Aller au‑delà des « personnes crédules »
Beaucoup de recherches antérieures considèrent la désinformation comme un problème situé dans l’esprit des individus : nous croyons aux faux récits à cause de raccourcis mentaux, de réactions émotionnelles ou d’un manque de compétences médiatiques. Ces facteurs comptent, mais ils ne racontent pas toute l’histoire. Les auteurs passent en revue des travaux en psychologie, science politique, études des médias et philosophie pour montrer que les fausses histoires sont façonnées par les réseaux sociaux, les identités culturelles, ainsi que par la conception et les modèles économiques des plateformes. Autrement dit, la désinformation ne se transmet pas simplement d’une personne à l’autre comme un rhume ; elle circule dans des systèmes complexes où de nombreuses forces différentes favorisent son ancrage.
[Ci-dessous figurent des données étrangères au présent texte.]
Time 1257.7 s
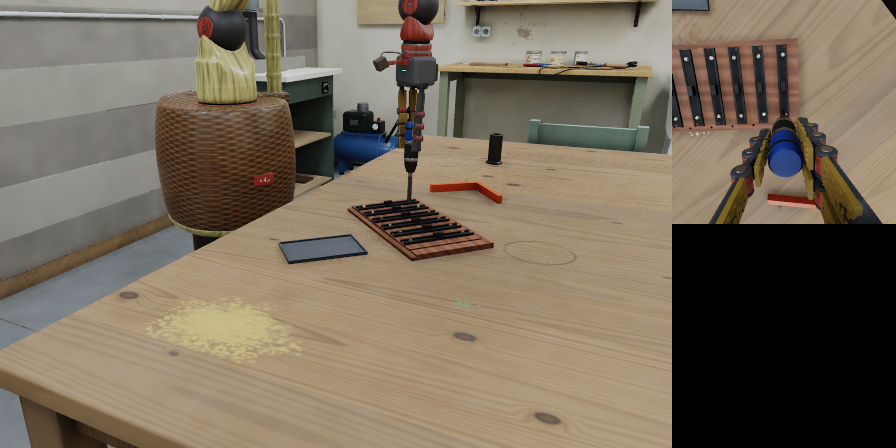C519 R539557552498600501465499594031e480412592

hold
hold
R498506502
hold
Des fausses histoires qui « font quelque chose » pour les gens
L’idée centrale du cadre Valeur et Vulnérabilité (VV) est que la désinformation se propage souvent parce qu’elle rend un service à quelqu’un, même quand elle est fausse. Une affirmation mensongère peut aider des personnes à donner du sens à des événements déroutants, protéger leur vision du monde, exprimer de la colère, divertir des amis ou signaler leur appartenance à un camp. Les auteurs appellent ces différentes formes d’utilité des « types de valeur », allant de l’explication et du soulagement émotionnel au renforcement des liens de groupe ou à la fourniture d’outils stratégiques pour attaquer des adversaires. Au niveau des plateformes, ce même contenu faux peut aussi générer des clics, du temps passé sur le site et une réputation d’hébergeur neutre de tous les points de vue, ce qui a de la valeur pour la publicité et l’image publique.
Couches de valeur : des individus aux groupes puis aux plateformes
Le cadre VV organise ces valeurs sur trois couches principales : individus, groupes et plateformes. Pour une personne, une rumeur peut sembler précieuse parce qu’elle confirme ce qu’elle soupçonne déjà ou apaise l’anxiété en période d’incertitude. Pour un groupe, partager cette rumeur peut resserrer les liens, tracer des lignes nettes avec les rivaux ou mobiliser des partisans. Pour une plateforme, la rumeur peut produire de forts signaux d’engagement qui alimentent les algorithmes de classement, incitent les utilisateurs à revenir et aident l’entreprise à éviter les accusations de partialité si elle choisit de ne pas supprimer le contenu. La valeur à une couche peut se répandre dans les autres, créant des boucles de rétroaction : à mesure que les plateformes amplifient des histoires engageantes, les individus les voient plus souvent, les groupes se rassemblent autour d’elles et l’histoire devient encore plus « apte » à survivre dans l’environnement informationnel.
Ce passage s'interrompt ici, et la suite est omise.